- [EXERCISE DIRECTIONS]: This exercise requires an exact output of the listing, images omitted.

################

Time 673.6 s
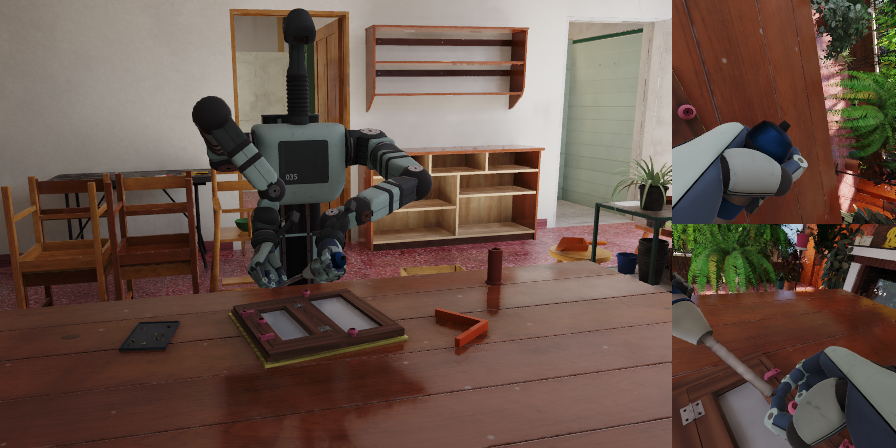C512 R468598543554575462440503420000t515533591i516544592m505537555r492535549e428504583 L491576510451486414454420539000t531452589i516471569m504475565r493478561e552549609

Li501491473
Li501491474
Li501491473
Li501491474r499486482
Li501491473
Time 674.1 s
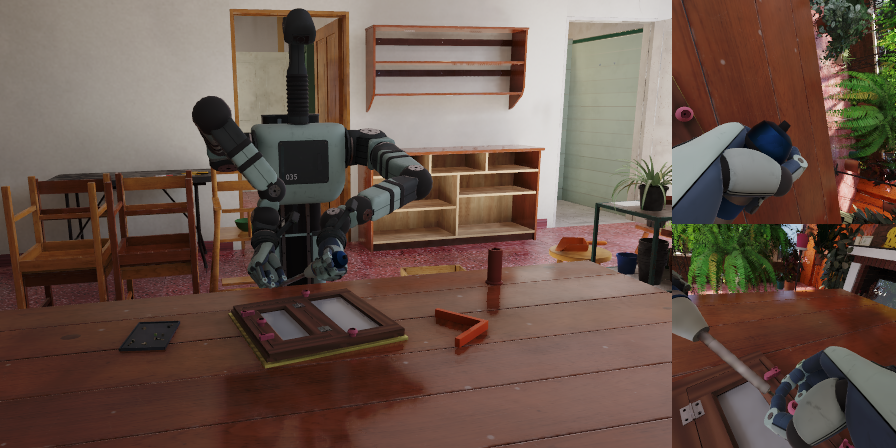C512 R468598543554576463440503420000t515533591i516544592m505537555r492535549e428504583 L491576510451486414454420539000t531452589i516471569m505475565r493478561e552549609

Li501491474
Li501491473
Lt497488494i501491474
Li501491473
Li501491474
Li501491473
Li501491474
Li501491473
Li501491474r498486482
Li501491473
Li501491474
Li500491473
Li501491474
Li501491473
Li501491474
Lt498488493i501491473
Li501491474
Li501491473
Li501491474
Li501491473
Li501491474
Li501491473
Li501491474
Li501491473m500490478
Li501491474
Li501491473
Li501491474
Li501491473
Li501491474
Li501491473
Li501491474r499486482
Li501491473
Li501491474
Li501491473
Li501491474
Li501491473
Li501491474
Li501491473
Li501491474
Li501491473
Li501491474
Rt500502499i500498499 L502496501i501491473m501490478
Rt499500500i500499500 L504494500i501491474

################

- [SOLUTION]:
Time 673.6 s
C512 R468598543554575462440503420000t515533591i516544592m505537555r492535549e428504583 L491576510451486414454420539000t531452589i516471569m504475565r493478561e552549609

Li501491473
Li501491474
Li501491473
Li501491474r499486482
Li501491473
Time 674.1 s
C512 R468598543554576463440503420000t515533591i516544592m505537555r492535549e428504583 L491576510451486414454420539000t531452589i516471569m505475565r493478561e552549609

Li501491474
Li501491473
Lt497488494i501491474
Li501491473
Li501491474
Li501491473
Li501491474
Li501491473
Li501491474r498486482
Li501491473
Li501491474
Li500491473
Li501491474
Li501491473
Li501491474
Lt498488493i501491473
Li501491474
Li501491473
Li501491474
Li501491473
Li501491474
Li501491473
Li501491474
Li501491473m500490478
Li501491474
Li501491473
Li501491474
Li501491473
Li501491474
Li501491473
Li501491474r499486482
Li501491473
Li501491474
Li501491473
Li501491474
Li501491473
Li501491474
Li501491473
Li501491474
Li501491473
Li501491474
Rt500502499i500498499 L502496501i501491473m501490478
Rt499500500i500499500 L504494500i501491474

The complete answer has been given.